Hamburg. Unfälle wie an der Waitzstraße werfen Fragen auf, ob Pflicht-Tests nötig sind. Was Experten sagen und freiwillige Fahrchecks bringen.
Es hat wieder einmal gekracht: Erneut ein Autounfall an der Waitzstraße, verursacht von einem älteren Autofahrer. Solche Meldungen haben sich in der Vergangenheit gehäuft. Über die Jahre hat es in der beliebten Einkaufsstraße in Groß Flottbek mehr als dreißig solcher Unfälle gegeben, bei denen Senioren versehentlich über Gehwege fuhren, in Geschäfte hineinkrachtenoder Tische vor Cafés ummähten.
Bedeutet das also, übertragen auf ganz Hamburg und andere Städte: Wer alt wird, wird zunehmend fahruntüchtig? Oder: Wer ein bestimmtes Alter erreicht hat, muss nachweisen, dass er noch sicher am Steuer ist?
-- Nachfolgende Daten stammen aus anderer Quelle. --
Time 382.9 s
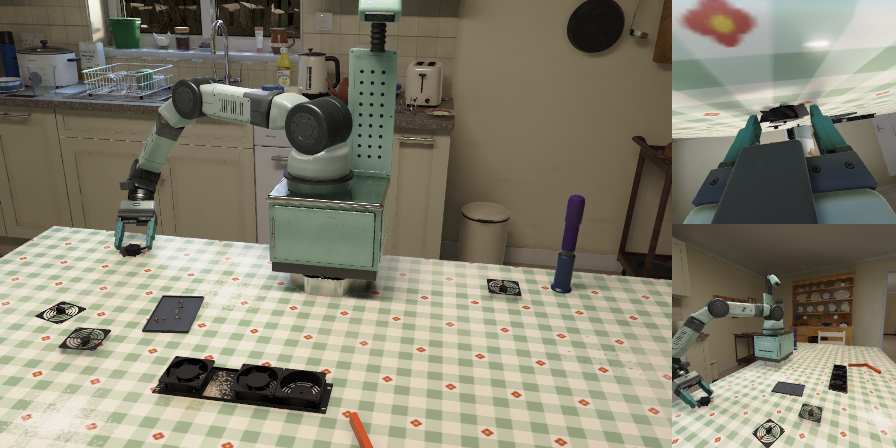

Verkehr in Hamburg: Absage an verpflichtende Fahrtests mit Altersgrenze
Solchen Schlussfolgerungen erteilen Experten allerdings eine klare Absage. „Verpflichtende Fahrtests für alle Senioren beispielsweise ab dem Alter von 70 oder 75 Jahren einzuführen, wie es in der Vergangenheit häufiger diskutiert wurde, ist wenig sinnvoll“, betont der Hamburger Landesvorsitzende vom „Bund gegen Alkohol und Drogen im Straßenverkehr“ (BADS), Ewald Brandt. Denn der Leistungsabbau verlaufe sehr individuell und sei nicht an einem bestimmten Alter festzumachen. Ein 80-Jähriger könne noch „total fit sein“, während ein 65-Jähriger unter Umständen bereits so massive Ausfallerscheinungen aufweisen könne, dass er nicht mehr ans Steuer sollte.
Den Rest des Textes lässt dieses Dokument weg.